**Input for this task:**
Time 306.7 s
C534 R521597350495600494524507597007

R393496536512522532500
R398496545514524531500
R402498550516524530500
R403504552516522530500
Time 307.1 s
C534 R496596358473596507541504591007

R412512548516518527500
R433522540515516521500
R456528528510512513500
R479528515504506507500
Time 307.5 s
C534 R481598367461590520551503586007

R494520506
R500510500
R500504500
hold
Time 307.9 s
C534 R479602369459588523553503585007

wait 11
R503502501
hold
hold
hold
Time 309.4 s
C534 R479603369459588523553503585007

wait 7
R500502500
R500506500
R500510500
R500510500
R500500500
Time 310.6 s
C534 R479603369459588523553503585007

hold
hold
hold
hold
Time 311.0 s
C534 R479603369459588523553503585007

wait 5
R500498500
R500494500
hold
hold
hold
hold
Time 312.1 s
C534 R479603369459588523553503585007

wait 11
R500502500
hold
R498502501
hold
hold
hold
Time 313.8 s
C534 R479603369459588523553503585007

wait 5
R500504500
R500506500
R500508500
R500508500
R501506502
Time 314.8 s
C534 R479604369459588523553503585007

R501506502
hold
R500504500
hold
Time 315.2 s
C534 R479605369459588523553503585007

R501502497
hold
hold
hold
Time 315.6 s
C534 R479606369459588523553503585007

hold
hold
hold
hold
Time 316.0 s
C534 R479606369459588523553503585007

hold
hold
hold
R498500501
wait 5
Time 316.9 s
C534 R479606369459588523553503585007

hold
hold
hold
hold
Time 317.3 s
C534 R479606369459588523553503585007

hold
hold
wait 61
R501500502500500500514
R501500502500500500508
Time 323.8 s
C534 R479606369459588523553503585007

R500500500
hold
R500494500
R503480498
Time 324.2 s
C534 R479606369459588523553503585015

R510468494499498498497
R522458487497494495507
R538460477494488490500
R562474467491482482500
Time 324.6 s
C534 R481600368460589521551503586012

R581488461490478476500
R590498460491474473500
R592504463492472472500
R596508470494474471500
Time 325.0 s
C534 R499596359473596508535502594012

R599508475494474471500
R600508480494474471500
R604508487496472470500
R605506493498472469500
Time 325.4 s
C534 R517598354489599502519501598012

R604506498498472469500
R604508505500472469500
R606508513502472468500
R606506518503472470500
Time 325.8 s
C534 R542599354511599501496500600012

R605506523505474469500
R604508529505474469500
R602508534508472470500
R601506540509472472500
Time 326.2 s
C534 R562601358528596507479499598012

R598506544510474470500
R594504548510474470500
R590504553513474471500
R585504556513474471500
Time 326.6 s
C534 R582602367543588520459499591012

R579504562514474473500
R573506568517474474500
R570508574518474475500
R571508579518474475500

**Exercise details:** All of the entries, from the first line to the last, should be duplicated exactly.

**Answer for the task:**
Time 306.7 s
C534 R521597350495600494524507597007

R393496536512522532500
R398496545514524531500
R402498550516524530500
R403504552516522530500
Time 307.1 s
C534 R496596358473596507541504591007

R412512548516518527500
R433522540515516521500
R456528528510512513500
R479528515504506507500
Time 307.5 s
C534 R481598367461590520551503586007

R494520506
R500510500
R500504500
hold
Time 307.9 s
C534 R479602369459588523553503585007

wait 11
R503502501
hold
hold
hold
Time 309.4 s
C534 R479603369459588523553503585007

wait 7
R500502500
R500506500
R500510500
R500510500
R500500500
Time 310.6 s
C534 R479603369459588523553503585007

hold
hold
hold
hold
Time 311.0 s
C534 R479603369459588523553503585007

wait 5
R500498500
R500494500
hold
hold
hold
hold
Time 312.1 s
C534 R479603369459588523553503585007

wait 11
R500502500
hold
R498502501
hold
hold
hold
Time 313.8 s
C534 R479603369459588523553503585007

wait 5
R500504500
R500506500
R500508500
R500508500
R501506502
Time 314.8 s
C534 R479604369459588523553503585007

R501506502
hold
R500504500
hold
Time 315.2 s
C534 R479605369459588523553503585007

R501502497
hold
hold
hold
Time 315.6 s
C534 R479606369459588523553503585007

hold
hold
hold
hold
Time 316.0 s
C534 R479606369459588523553503585007

hold
hold
hold
R498500501
wait 5
Time 316.9 s
C534 R479606369459588523553503585007

hold
hold
hold
hold
Time 317.3 s
C534 R479606369459588523553503585007

hold
hold
wait 61
R501500502500500500514
R501500502500500500508
Time 323.8 s
C534 R479606369459588523553503585007

R500500500
hold
R500494500
R503480498
Time 324.2 s
C534 R479606369459588523553503585015

R510468494499498498497
R522458487497494495507
R538460477494488490500
R562474467491482482500
Time 324.6 s
C534 R481600368460589521551503586012

R581488461490478476500
R590498460491474473500
R592504463492472472500
R596508470494474471500
Time 325.0 s
C534 R499596359473596508535502594012

R599508475494474471500
R600508480494474471500
R604508487496472470500
R605506493498472469500
Time 325.4 s
C534 R517598354489599502519501598012

R604506498498472469500
R604508505500472469500
R606508513502472468500
R606506518503472470500
Time 325.8 s
C534 R542599354511599501496500600012

R605506523505474469500
R604508529505474469500
R602508534508472470500
R601506540509472472500
Time 326.2 s
C534 R562601358528596507479499598012

R598506544510474470500
R594504548510474470500
R590504553513474471500
R585504556513474471500
Time 326.6 s
C534 R582602367543588520459499591012

R579504562514474473500
R573506568517474474500
R570508574518474475500
R571508579518474475500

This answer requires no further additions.